One of the most important parts of Catholic health care ministry is the administration of Holy Communion. This much needed ministry and sacred charge is carried out by bishops, priests, and deacons who, by virtue of their ordination, serve as ordinary ministers of Holy Communion. It is also carried out by extraordinary ministers of Holy Communion who are commissioned to assist those ordinary ministers in certain circumstances. One circumstance in which the service of extraordinary ministers of Holy Communion is both necessary and of great benefit is when Holy Communion is to be administered to women and men whose health is being care for in hospitals, other health care facilities, or private homes.
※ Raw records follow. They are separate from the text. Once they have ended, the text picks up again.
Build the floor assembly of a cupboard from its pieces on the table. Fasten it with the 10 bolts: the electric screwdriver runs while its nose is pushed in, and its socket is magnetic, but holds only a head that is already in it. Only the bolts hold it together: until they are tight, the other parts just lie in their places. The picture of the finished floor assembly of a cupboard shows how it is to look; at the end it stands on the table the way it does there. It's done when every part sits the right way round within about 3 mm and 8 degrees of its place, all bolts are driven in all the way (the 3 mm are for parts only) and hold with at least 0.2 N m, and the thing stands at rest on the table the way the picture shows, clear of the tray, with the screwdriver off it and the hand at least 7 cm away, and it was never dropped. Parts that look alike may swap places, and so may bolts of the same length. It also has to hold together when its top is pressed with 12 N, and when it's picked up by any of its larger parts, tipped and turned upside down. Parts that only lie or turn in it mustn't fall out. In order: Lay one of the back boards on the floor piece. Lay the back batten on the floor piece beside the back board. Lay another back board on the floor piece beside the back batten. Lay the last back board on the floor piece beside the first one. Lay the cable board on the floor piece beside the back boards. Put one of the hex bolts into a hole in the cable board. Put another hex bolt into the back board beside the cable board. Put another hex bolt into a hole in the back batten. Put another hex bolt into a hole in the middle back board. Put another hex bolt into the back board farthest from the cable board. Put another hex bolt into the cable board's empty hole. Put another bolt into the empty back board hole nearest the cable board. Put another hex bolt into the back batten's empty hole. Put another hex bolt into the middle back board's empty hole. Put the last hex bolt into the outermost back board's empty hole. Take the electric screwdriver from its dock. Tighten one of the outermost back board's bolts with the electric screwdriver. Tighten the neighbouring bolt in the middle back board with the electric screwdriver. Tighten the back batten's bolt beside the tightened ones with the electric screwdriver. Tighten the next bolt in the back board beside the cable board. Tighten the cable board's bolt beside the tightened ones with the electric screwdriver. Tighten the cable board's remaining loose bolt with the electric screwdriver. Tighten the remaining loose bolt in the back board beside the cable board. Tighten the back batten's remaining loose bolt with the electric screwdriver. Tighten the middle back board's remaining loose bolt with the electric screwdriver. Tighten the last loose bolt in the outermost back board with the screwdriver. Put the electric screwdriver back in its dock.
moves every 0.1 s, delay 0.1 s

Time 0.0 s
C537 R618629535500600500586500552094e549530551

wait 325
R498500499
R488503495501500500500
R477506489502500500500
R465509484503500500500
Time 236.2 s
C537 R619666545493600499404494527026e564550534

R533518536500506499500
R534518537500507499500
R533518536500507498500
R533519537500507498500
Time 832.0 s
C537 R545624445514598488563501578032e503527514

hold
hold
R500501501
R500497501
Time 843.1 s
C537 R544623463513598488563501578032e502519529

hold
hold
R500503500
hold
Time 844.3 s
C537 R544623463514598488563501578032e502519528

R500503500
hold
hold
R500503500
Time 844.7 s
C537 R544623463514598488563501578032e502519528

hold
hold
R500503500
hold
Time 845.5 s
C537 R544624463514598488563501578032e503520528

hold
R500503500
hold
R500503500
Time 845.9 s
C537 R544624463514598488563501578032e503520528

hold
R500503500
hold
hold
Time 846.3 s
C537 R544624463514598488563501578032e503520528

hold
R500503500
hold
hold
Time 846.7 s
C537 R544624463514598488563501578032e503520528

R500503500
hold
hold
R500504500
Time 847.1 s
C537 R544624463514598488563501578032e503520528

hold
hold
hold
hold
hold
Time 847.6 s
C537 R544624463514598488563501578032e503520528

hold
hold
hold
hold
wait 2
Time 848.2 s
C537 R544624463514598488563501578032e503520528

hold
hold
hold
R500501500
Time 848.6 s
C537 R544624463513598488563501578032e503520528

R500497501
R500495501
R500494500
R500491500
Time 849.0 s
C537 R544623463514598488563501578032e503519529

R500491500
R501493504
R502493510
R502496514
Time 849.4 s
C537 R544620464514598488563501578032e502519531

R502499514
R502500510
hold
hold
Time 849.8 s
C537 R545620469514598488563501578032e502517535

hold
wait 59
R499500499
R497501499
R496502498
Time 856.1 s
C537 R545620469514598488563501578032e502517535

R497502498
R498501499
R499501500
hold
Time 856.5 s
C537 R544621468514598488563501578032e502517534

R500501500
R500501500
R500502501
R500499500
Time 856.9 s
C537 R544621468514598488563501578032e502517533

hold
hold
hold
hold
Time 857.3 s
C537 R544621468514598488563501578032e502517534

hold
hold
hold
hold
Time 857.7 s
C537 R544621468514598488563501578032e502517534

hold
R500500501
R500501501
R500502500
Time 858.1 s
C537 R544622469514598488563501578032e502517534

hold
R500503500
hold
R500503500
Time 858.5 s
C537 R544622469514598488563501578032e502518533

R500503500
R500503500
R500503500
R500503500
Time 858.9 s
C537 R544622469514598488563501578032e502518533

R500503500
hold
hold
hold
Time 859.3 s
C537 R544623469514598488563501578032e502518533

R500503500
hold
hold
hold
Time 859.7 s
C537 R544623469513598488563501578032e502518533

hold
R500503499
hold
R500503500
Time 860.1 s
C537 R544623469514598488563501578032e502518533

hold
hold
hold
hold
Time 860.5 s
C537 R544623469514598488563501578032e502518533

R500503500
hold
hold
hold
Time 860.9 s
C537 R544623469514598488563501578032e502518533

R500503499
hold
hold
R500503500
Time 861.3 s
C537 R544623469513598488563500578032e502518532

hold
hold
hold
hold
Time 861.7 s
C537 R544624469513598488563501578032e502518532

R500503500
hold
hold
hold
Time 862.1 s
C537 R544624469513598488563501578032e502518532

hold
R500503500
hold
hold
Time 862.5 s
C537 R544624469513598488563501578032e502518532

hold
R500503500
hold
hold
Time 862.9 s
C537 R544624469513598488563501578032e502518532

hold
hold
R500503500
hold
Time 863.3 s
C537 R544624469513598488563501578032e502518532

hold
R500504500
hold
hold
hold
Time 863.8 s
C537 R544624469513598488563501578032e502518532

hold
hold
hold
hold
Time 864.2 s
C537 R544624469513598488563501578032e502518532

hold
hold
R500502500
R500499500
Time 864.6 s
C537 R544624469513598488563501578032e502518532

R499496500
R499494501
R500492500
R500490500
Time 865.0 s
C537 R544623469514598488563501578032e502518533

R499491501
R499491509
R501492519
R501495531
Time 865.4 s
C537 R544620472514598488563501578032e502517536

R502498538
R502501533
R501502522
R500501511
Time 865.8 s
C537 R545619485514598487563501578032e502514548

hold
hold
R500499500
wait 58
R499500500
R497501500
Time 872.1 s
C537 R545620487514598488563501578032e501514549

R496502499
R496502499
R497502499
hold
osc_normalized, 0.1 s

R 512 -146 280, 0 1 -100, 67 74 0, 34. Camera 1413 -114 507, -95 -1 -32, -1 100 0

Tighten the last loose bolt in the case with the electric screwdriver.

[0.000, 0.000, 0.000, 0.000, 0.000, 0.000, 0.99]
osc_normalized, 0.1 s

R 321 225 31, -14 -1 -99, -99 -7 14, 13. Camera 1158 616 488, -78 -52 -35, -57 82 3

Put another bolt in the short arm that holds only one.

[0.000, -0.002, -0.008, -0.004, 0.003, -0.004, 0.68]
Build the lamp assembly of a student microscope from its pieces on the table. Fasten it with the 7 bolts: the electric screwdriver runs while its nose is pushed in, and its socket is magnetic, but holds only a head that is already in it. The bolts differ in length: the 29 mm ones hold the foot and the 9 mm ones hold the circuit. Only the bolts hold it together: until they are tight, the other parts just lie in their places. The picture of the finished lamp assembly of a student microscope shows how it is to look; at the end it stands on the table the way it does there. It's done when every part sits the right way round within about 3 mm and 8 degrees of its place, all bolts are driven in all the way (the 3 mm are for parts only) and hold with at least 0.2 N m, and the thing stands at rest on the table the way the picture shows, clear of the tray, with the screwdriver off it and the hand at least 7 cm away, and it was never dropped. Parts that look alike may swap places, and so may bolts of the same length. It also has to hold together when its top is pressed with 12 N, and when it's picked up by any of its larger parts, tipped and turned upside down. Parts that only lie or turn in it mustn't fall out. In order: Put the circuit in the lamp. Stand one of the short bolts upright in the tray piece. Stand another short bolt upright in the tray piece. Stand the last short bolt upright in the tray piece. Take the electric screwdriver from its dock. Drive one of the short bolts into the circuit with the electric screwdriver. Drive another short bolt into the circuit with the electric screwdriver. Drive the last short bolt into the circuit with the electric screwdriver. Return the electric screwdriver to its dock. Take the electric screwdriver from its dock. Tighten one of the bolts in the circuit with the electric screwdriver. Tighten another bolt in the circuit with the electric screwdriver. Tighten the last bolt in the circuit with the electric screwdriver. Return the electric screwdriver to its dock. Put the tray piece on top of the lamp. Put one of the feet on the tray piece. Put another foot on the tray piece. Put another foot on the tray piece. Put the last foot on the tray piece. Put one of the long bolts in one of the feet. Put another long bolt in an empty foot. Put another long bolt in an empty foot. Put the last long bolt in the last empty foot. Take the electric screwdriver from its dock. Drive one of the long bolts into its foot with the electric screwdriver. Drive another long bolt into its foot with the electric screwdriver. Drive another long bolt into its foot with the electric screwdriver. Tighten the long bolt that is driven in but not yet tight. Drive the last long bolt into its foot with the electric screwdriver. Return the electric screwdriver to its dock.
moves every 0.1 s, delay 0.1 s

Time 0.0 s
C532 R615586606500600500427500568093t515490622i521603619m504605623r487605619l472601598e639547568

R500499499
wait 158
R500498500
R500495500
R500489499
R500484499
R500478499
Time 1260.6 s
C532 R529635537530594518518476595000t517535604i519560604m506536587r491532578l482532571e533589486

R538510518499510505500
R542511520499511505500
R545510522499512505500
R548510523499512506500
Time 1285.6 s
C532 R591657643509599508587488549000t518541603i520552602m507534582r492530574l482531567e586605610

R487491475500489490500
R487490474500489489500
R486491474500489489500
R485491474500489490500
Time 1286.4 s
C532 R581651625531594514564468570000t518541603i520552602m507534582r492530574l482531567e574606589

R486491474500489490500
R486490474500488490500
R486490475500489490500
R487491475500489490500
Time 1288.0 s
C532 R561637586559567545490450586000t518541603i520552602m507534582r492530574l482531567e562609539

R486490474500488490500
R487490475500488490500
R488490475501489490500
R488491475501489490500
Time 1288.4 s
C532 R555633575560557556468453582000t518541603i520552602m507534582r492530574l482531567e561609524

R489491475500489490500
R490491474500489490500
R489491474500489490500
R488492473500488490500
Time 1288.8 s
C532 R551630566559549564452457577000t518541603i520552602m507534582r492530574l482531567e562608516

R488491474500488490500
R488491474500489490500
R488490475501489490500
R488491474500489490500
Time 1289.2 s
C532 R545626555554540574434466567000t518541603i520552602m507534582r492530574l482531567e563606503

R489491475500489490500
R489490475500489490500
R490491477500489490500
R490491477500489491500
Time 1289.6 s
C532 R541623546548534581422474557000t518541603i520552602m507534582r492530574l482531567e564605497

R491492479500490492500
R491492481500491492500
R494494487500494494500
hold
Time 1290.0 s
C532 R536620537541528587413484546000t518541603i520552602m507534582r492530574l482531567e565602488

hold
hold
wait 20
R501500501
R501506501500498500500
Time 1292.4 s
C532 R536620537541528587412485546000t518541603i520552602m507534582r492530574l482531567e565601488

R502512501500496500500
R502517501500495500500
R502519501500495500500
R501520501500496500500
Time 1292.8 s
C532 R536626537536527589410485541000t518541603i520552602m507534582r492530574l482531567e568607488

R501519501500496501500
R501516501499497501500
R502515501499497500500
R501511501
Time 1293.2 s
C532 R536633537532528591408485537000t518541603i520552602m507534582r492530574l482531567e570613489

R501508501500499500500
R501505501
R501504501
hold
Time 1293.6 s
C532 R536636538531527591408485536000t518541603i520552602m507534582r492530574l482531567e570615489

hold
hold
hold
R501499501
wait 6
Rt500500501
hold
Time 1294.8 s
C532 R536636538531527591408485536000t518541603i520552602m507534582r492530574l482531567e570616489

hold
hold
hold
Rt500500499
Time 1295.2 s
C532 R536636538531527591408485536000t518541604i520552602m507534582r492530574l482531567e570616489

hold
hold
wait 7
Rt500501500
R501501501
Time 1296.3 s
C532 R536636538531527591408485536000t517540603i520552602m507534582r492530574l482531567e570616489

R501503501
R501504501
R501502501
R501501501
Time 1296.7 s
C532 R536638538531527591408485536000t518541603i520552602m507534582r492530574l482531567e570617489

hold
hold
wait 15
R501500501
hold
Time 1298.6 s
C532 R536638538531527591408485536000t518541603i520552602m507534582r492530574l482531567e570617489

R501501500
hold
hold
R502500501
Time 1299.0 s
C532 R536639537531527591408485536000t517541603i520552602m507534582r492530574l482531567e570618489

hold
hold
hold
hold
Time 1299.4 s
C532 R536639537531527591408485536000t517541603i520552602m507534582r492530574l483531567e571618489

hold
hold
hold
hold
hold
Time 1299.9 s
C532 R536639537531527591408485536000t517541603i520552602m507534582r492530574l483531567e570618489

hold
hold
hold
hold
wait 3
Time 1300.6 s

All Ministers of Holy Communion, whether ordinary or extraordinary, are capable of exercising that ministry either well or poorly. To exercise their ministry well, it is necessary that they acquire and develop particular virtues. By God’s grace and by their freely chosen actions, ministers of Holy Communion can grow in the virtues by which they readily and consistently do what is good, confirm their own good character, are built up in Christian holiness, and perform their ministry with excellence. With the help of Saint Thomas Aquinas, I would like to propose some of the virtues that best characterize excellent ministers of Holy Communion.

Reverence and Adoration

According to Saint Thomas Aquinas, adoration is an exterior act of the virtue of religion, by which human beings fittingly reverence God (Summa Theologiae II-II q.84, a.1). Adoration is an exterior act of religion, meaning it has to do with the bodily actions by which reverence for God is shown.

Of course, the reverence of human beings for God has to do, first and foremost, with the interior devotion of their hearts and minds. But since human beings are composed of both soul and body, the interior dispositions of their hearts and minds are both expressed and reinforced by bodily actions. So, for example, when faithful men and women make the sign of the cross to invoke the Triune God, or kneel down to express humility, or beat their breasts to demonstrate repentance, their outward actions both express and reinforce the devotion that is in the interiority of their hearts and minds.

Those physical, bodily acts of adoration have a special importance when it comes to showing reverence for the Eucharist. For, in the Eucharist, God the Son is really present in what appears to us as a physical substance. God comes to us in physicality of a sacrament that we can see and touch and taste. Our response to God must necessarily be physical. God shows us His invisible love through the visible bread and wine. We are to respond by showing the reverence of our invisible souls through the actions of our visible bodies.

Therefore, when excellent ministers of Holy Communion approach the tabernacle to obtain or repose the Blessed Sacrament, they genuflect or bow in adoration of their Eucharistic Lord. When they walk down the street or through a hospital or nursing home, they are continually aware of the read presence of Jesus Christ whom they reverently carry on their persons. They express that reverence through bodily acts of adoration: their careful handling of the Blessed Sacrament in their administration of Holy Communion, their protection of the Body and Blood of Christ from any mistreatment, their bodily manifestation of the joy and kindness of the Lord whose ministers they are privileged to be.

Magnanimity

According to Saint Thomas, “Magnanimity by its very name denotes the stretching forth of the mind to great things,” and, “An act is simply and absolutely great when it consists in the best use of the greatest thing” (ST II-II q.129, a.1). What thing could be greater than the Sacrament in which the Incarnate God is really present? What better use could be made of that Blessed Sacrament than to administer it to God’s faithful people as Holy Communion?

Every virtue has to do with making the best use of something or acting in the best way toward someone. For example, temperance has to do with making the best use of food and drink, and justice is about treating other people in the best way. Sometimes the objects of virtuous actions are small things. A piece of chocolate can be the object of a temperate act; a dollar bill can be the object of a just act. Those actions can be great, however, due to the great virtue with which they are done. When they are done by souls infused with charity, they can even be acts of divine love.

Magnanimity, therefore, is not the greatest of the virtues. Charity is. Because the greatness of a person’s actions and character depend more on the virtue in that person’s soul than the action that person is performing. That is why Jesus said that the poor widow gave more than all the rest (Mk. 12:41-44).

Nevertheless, ministers of Holy Communion have chosen to do something truly great. They renew that magnanimous choice every time they exercise their ministry. By the grace of God, their hearts and minds “stretch forth” to the greatest of things.